Since I am aiming for human usability (the compressed code will be typed) I used base 62 which I represented as {[0-9], [a-z], [A-Z]} from 0 to 61 respectively. I buffered the cell length when converted to Base62 to two digits. This allowed for 62*62 (3844) different cell combinations.
Finally, I added a base 62 digit at the beginning of the compressed string which represents the number of columns. When decompressing the y size is used to deduce the x size from the string's length. Thus the data can be correctly decompressed with no loss of data.
The compressed string of the above example looks like this:
var uncompressed = compress(cells); // "4n0w1H071c111h160i0B0O1s170308110"

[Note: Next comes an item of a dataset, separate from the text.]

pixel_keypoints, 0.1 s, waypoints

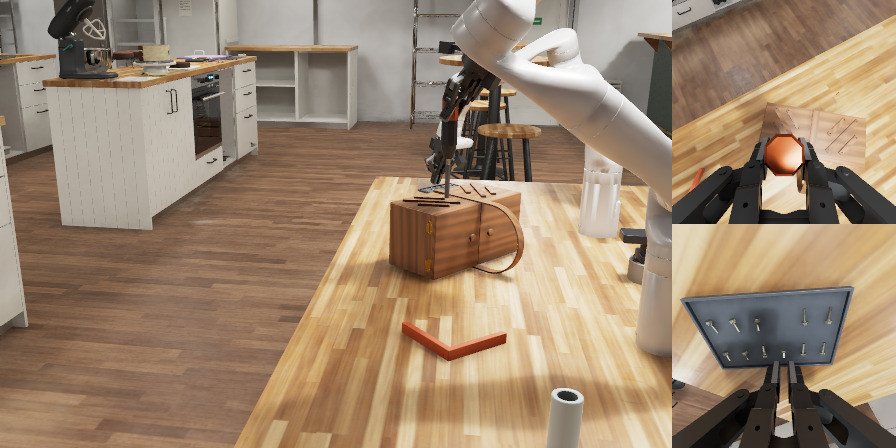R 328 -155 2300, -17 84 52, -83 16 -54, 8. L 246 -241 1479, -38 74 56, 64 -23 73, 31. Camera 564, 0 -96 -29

I have provided an explanation of my method to solve my problem to help other facing a similar problem. I have not provided my code for obscurity reasons.
TL;DR
To compress structured data:
Represent discrete object as an integer
Encode the base 10 integer to a higher base
Repeat for all objects
Append number of rows or columns to the compressed string
To decompress structured data:
Read the rows or columns and deduce the other from the string length
Reverse steps 1 and 2 in compression
Repeat for all objects
Unless there's some specific structure to your list that you're not divulging and that might drastically help compression, standard lossless compression algorithms such a gzip or bzip2 should handle a string of numbers just fine.
Libraries for such common algorithms should be ubiquitously available for pretty much all languages and platforms.